As an example of a weak labeling function, consider the has part relation. For this relation, it has not been possible to develop the syntactic patterns of the sort suggested above. A possible weak labeling function for this relation is to first produce a dependency parse of the sentence, and then look for two nodes in the parse that have a path of length one that contains the verbs has or have. For taxonomic relationships, an additional weak labeling function is that if two entities end with the same base word but one has an additional modifier in front of it, this suggests a taxonomic relation (e.g., eukaryotic cell SUBCLASS cell).

To adapt a language model to the task of relation extraction, we change the input representation of a sentence so that each of the individual terms are explicity marked. For example, we input a sentence such as ["All", "[TERM1-START]", "cells", "[TERM1-END]", "have", "a", "[TERM2-START]", "cell" "membrane", "[TERM2-END]", "."], and expect the model to output the probability distribution over different relationships that might exist between the two terms. The predicted relationship depends on the input training data.

4.3 Challenges in Relation Extraction

The primary challenge in relation extraction is to obtain the necessary training data.
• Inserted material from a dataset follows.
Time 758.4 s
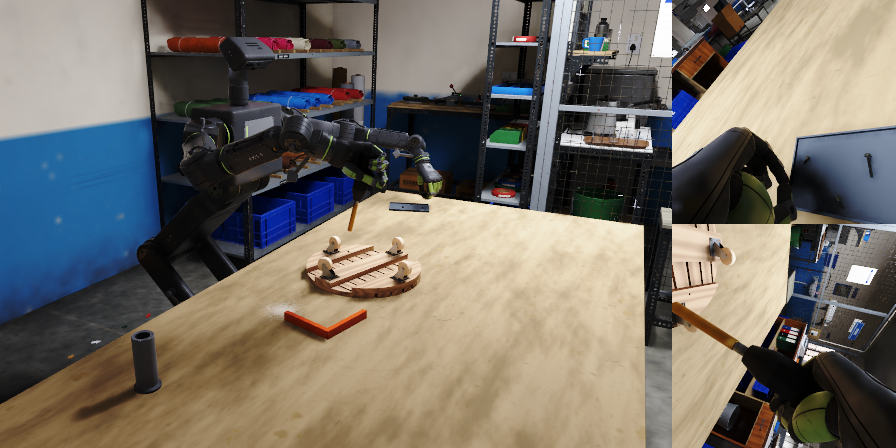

The weak supervision approach is quite promising because the training data need not be perfect. One can resort to sources such as Wikidata and Wordnet as a source of data for defining weak labeling functions. Developing new approaches for weak labeling functions is a topic of current and ongoing research.

We also need a good workflow to validate the results of the extractors. Quite often the validation can be done through crowdsourcing. One can also prioritize the validation of those extracted relations where the confidence is low. Developing such active learning loops is another important and current research challenge.

5. Summary

In this chapter, we considered the problem of creating a knowledge graph by processing text. We addressed two fundamental problems of entity extraction and relation extraction. For both of these tasks, the early work focused on defining manual and syntactic rules for extraction. More recent popular approaches rely on adapting pre-trained language models, and customizing them to the specific corpus at hand.

For both entity and relation extraction, the most prevalent current approach is to adapt a language models that has been previously created using deep learning. Existing approaches that are syntactic or rule-based play an important role in bootstrapping the training data required for the deep learning models. Validating the output of extraction remains an ongoing challenge.

The problem of entity linking or entity resolution is an equally important problem for creating knowledge graphs, but we have chosen to omit it from the discussion here for two reasons. First, we believe that the challenge of getting good performance on entity and relation extraction, by itself, is a significant hurdle. Second, a prerequisite to a good performance on entity linking is the availability of a good lexicon. For these reasons, entity resolution is an advanced technique, and it may or may not be the primary bottleneck in solving the business problem for which we are creating the knowledge graph.